I really would like to do this without incorporating a 3rd party tool as my use case really doesn't involve many other cases besides this one and even though it is part of my work's solution, having a tool like that incorporated doesn't really benefit anyone at the moment. I was hoping there was something quick to solve this particular use case that I was missing, but now that it is the weekend, I'll see if I can't give one more update to this question on Monday with the solution I eventually come up with. Thank you everyone for you assistance so far, I'll will assess each answer further on Monday.
推荐答案
这是一个相当简单的 CSV 阅读器实现,我们在这里的一些项目中使用.易于使用并处理您所说的那些情况.

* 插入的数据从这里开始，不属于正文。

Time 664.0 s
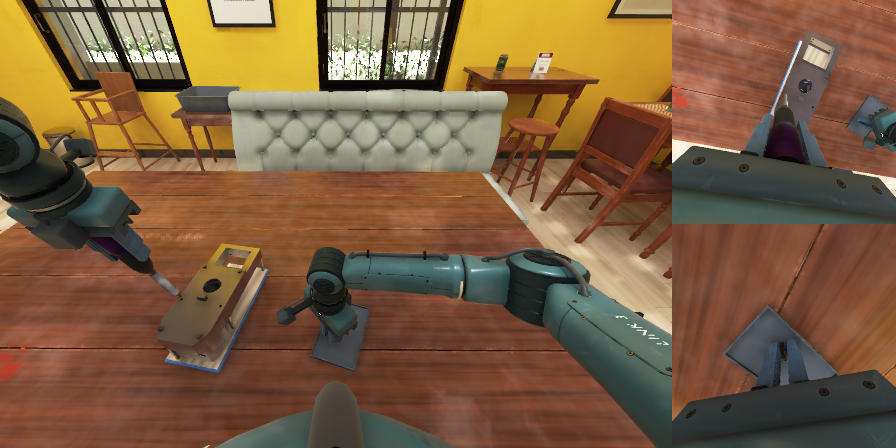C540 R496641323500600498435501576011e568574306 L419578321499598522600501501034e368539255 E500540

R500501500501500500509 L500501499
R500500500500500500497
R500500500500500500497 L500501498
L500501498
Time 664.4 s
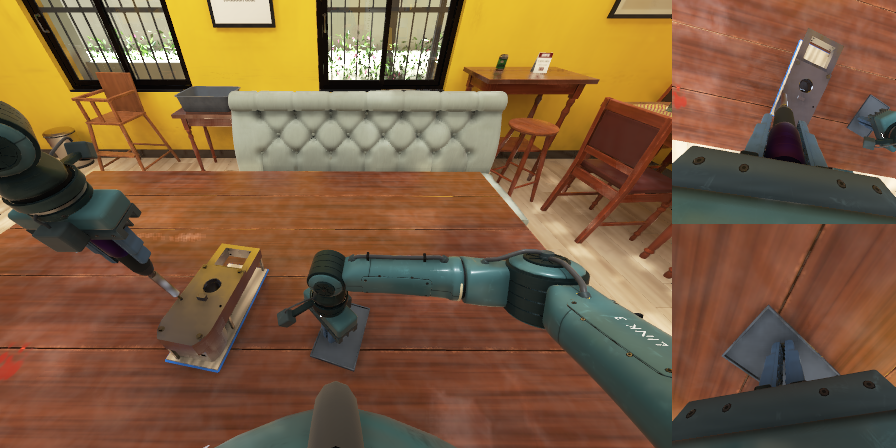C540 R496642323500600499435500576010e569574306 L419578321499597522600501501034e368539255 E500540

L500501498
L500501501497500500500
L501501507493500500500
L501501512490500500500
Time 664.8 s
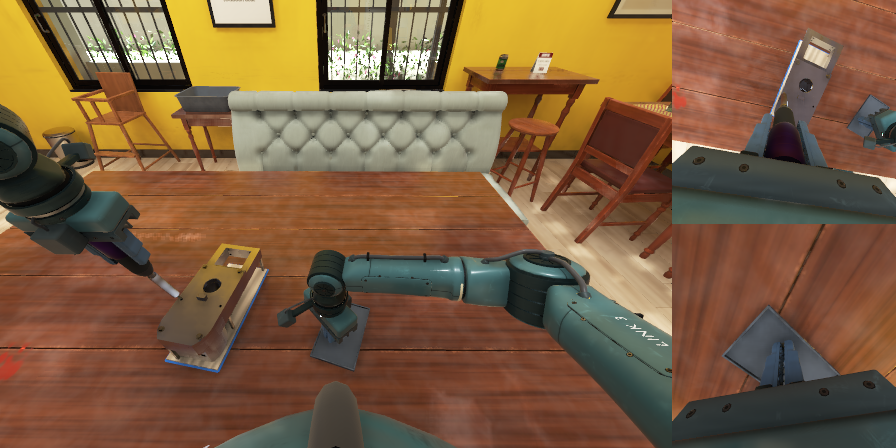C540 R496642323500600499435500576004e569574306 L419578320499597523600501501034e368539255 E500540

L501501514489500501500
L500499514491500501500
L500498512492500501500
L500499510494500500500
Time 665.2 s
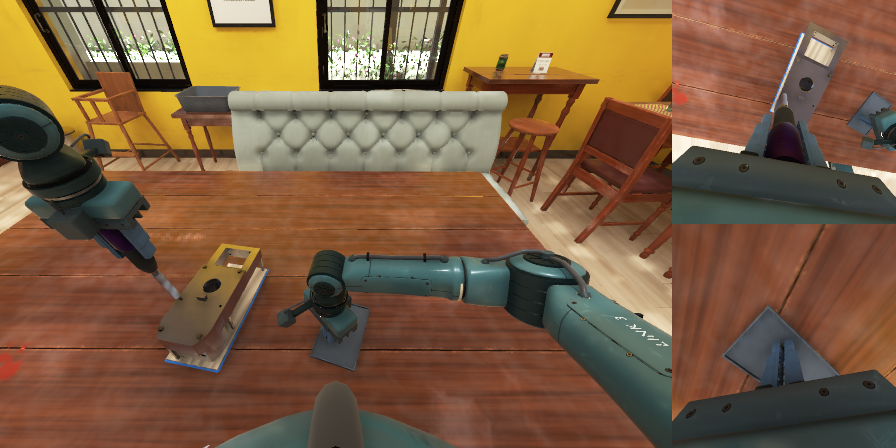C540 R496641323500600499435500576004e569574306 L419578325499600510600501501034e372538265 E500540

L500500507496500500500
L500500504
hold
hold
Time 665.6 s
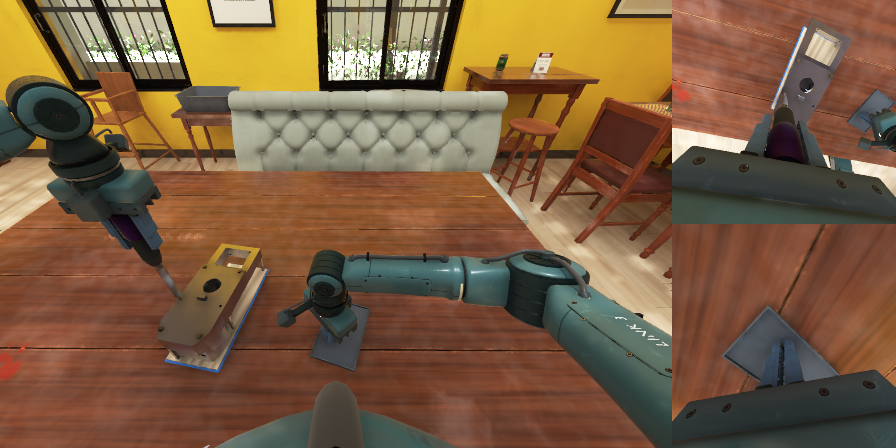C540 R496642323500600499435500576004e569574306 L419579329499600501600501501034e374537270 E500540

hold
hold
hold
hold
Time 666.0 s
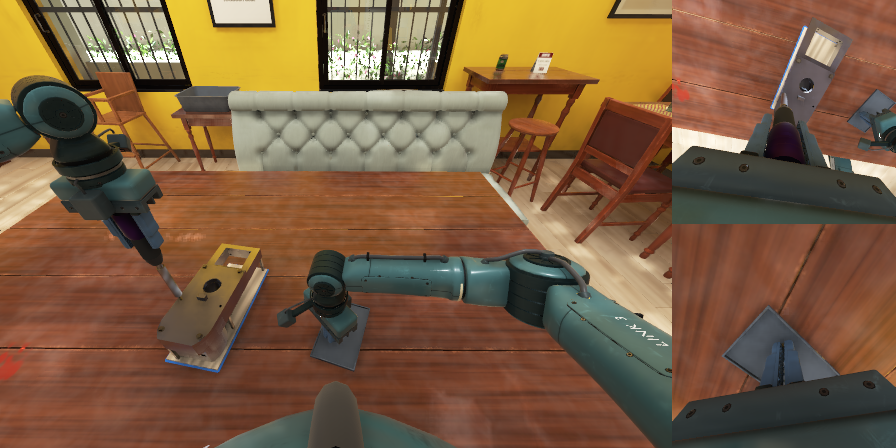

This is a fairly straight forward CSV Reader implementation we use in a few projects here. Easy to use and handles those cases you are talking about.
首先是 CSV 类
public static class Csv
{
public static string Escape(string s)
{
if (s.Contains(QUOTE))
s = s.Replace(QUOTE, ESCAPED_QUOTE);
if (s.IndexOfAny(CHARACTERS_THAT_MUST_BE_QUOTED) > -1)
s = QUOTE + s + QUOTE;
return s;
}
public static string Unescape(string s)
{
if (s.StartsWith(QUOTE) && s.EndsWith(QUOTE))
{
s = s.Substring(1, s.Length - 2);
if (s.Contains(ESCAPED_QUOTE))
s = s.Replace(ESCAPED_QUOTE, QUOTE);
}
return s;
}
private const string QUOTE = """;
private const string ESCAPED_QUOTE = """";
private static char[] CHARACTERS_THAT_MUST_BE_QUOTED = { ',', '"', '
' };
}
然后是一个非常好的 Reader 实现 - 如果您需要它.您应该能够仅使用上面的 CSV 类来完成您需要的操作.
Then a pretty nice Reader implementation - If you need it. You should be able to do what you need with just the CSV class above.
public sealed class CsvReader : System.IDisposable
{
public CsvReader(string fileName)
: this(new FileStream(fileName, FileMode.Open, FileAccess.Read))
{
}
public CsvReader(Stream stream)
{
__reader = new StreamReader(stream);
}
public System.Collections.IEnumerable RowEnumerator
{
get
{
if (null == __reader)
throw new System.ApplicationException("I can't start reading without CSV input.");
__rowno = 0;
string sLine;
string sNextLine;
while (null != (sLine = __reader.ReadLine()))
{
while (rexRunOnLine.IsMatch(sLine) && null != (sNextLine = __reader.ReadLine()))
sLine += "
" + sNextLine;
__rowno++;
string[] values = rexCsvSplitter.Split(sLine);
for (int i = 0; i < values.Length; i++)
values[i] = Csv.Unescape(values[i]);
yield return values;
}
__reader.Close();
}
}
public long RowIndex { get { return __rowno; } }
public void Dispose()
{
if (null != __reader) __reader.Dispose();
}
//============================================
private long __rowno = 0;
private TextReader __reader;
private static Regex rexCsvSplitter = new Regex(@",(?=(?:[^""]*""[^""]*"")*(?![^""]*""))");
private static Regex rexRunOnLine = new Regex(@"^[^""]*(?:""[^""]*""[^""]*)*""[^""]*$");
}
那么你就可以这样使用了.
Then you can use it like this.
var reader = new CsvReader(new FileStream(file, FileMode.Open));
注意:这将打开一个现有的 CSV 文件,但可以很容易地修改以获取您需要的 string[]
.
Note: This would open an existing CSV file, but can be modified fairly easily to take a string[]
like you need.
这篇关于如何在忽略引号之间的逗号的同时拆分(',')字符串?的文章就介绍到这了,希望我们推荐的答案对大家有所帮助,也希望大家多多支持IT屋!